The ConsumerChannel now expects a MessageQueue which wraps the tracker and the AsyncQueue. The channel now informs the tracker through this queue when acking (and later nacking which I can add later) and the dequeue method automatically starts tracking messages received.
When the tracker is started it runs indefinitely I find it hard to find a good place to start this thread, also since I need the consumer to call RedeliverUnacknowledgedMessages. Any ideas on how to improve this pattern? Perhaps a static method like some of the StateMonitor methods.
I wonder how batched messages fit into all this, does a batch have a single message id? And should I be able to just redeliver that message id to release the batch back to the broker?

Implementation

The MessageAcksTracker uses a polling mechanism to re-check for timed out messages (either due to being unacked for too long or the nack delay has been exceeded). Is this (generally) what you were thinking about too? Alternatively I could think of an approach where polling is done through a Timer. Or we could create individual Tasks for each added message to the tracker but I'm concerned of the overhead created by this.
Atm I haven't considered the scenario yet that only a nack delay is configured and not an ack timeout in which case we will not have to track all dequeued messages.

…nd tests

…nsumer channel and factory

blankensteiner · 2020-12-22T13:55:39Z

Hi @dionjansen
Thanks for the PR!
I'll try and answer the best I can :-)

I've added a reference to Microsoft.Bcl.AsyncInterfaces to support the IDisposable interface in net5.0. I only had this issue in VSCode for the test and sample projects. This does not influence the tests or running samples on VSC (on mac).

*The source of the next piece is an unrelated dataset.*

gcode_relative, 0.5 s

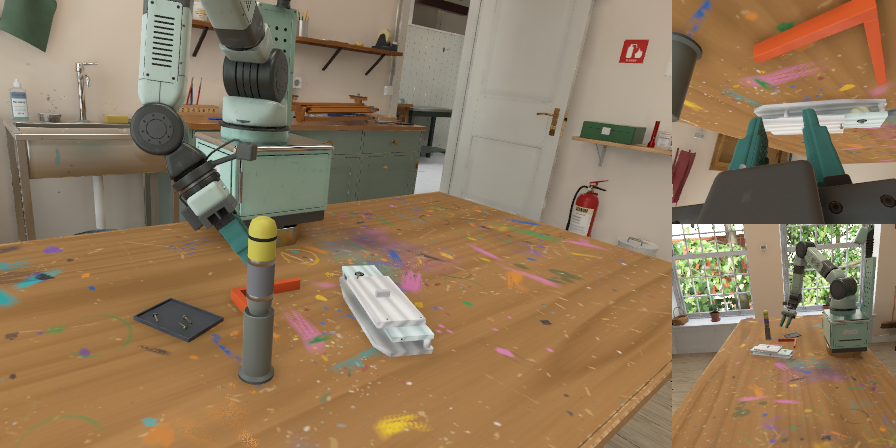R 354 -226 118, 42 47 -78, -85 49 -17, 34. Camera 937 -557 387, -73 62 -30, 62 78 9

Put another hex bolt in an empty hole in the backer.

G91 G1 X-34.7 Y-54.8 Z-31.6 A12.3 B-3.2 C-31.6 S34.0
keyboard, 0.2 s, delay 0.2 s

We have tried adding support for Visual Studio Code before, but sadly it's just not a pleasant road to go down. I have no idea why Microsoft has created two IDE's for C# and doesn't ensure that they behave the same.
Visual Studio Code will create nonsense warnings and require unnecessary changes to the code-base and therefore it's not supported for developing DotPulsar. Visual Studio Community Edition and the commercial offerings and Rider are supported, so you have to use one of those.

I would like to add some more unit tests though this is a bit hard without a proper mocking framework, would you be open to introducing something like Moq to allow testing classes in a shallow way? Or do you rather have I follow a different unit test strategy?

Feel free to add one or more of these (if you need them):

AutoFixture
AutoFixture.AutoNSubstitute
AutoFixture.Xunit2
NSubstitute

Right now I create a IMessageAcksTracker instance in the PulsarClient, though when clients do not have the consumer configured to use the tracking, a dummy InactiveMessageAcksTracker is passed. This instance is passed to the ConsumerChannelFactory and used when a channel is created. Does this setup makes sense to you?

Yes.

When the tracker is started it runs indefinitely I find it hard to find a good place to start this thread, also since I need the consumer to call RedeliverUnacknowledgedMessages. Any ideas on how to improve this pattern? Perhaps a static method like some of the StateMonitor methods.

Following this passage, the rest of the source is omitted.